Governing Law and Jurisdiction
21.17 This Agreement and any dispute or claim arising out of or in connection with it or its subject matter or formation (including non-contractual disputes or claims) shall be governed by and construed in accordance with the law of England.
21.18 The Parties irrevocably agree that the courts of England shall have exclusive jurisdiction to settle any dispute or claim that arises out of or in connection with this Agreement or its subject matter or formation (including non-contractual disputes or claims).

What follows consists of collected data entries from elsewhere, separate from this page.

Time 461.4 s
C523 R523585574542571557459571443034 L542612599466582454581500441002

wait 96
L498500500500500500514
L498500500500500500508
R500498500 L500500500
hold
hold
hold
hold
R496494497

Subject to this agreement, APOMATIX will provide certain standard services (as defined below).
We will maintain the availability of the Apomatix platform for not less than 99.8% of the time taken as an average of the Term. Should the Apomatix platform become unavailable at any point for five (5) or more business days, Apomatix shall incur fees equal to one (1) month’s Service fees. If the Apomatix platform is unavailable for fifteen (15) business days, the Customer has the right to terminate the contract at no additional cost.
In calculating the unavailable period, the time that the Apomatix platform is unavailable due to maintenance and upgrades, will not be part of the calculation.
We reserve the right to make the service unavailable at any time for the purposes of maintenance and upgrades but, except in the case of emergency, we will give you reasonable notice of any maintenance or upgrades that we will be undertaking and as far as reasonably practicable ensure that these take place during the times of lowest usage of the Apomatix platform.
From time to time subject to availability standard technical support to be contacted via your designated account manager (if you have purchased the relevant package providing a designated account manager) or by emailing support@apomatix.com or other Contact Us tools made available on the Apomatix platform at the sole discretion of Apomatix. The service levels will be categorised in the following manner:
o Sev 1
 Platform is inaccessible preventing use
 Issue would be resolved within 4 hours

o Sev 2
 Break down of certain features limiting main process
 Issue would be resolved within 3 days

o Sev 3
 Breakdown of certain features but still able to perform main process
 Issue would be resolved within 14 days

Extended Services (subject to additional fees to be mutually agreed between the Parties) may be provided by APOMATIX. Mutually agreed Extended Services may include:
• Set-up and design of questionnaires, frameworks, templates
• Assessment or risk management services for scoring and providing treatments, advice, recommendations where appropriate on completed questionnaires and identified risks.
• Risk management, assessment, identification, scoring, recommendation of treatment of identified risks or gaps
• Remediation of identified risks or gaps
• Services requiring on-site visits whether assessment, training, testing or remediation outside the standard services listed above
• Additional services such as Cyber Insurance, vulnerability scanning, code review, penetration testing and other services provided via Apomatix or Apomatix Partners (third party suppliers).
• Unless otherwise agreed in writing, Services do not include clarification, elaboration of content or content related matters, which are the responsibility.
• Clarification, elaboration of content or content related matters

The Client acknowledges that the services listed in Schedule 1 and consequent results are highly dependent on the timely responses and co-operation of the Client. The Client also acknowledges that certain questionnaires, questions, identification of risks and treatments depend on the answers, response quality and response timing of the Client, its end users and associated third-party supplier users of the Client.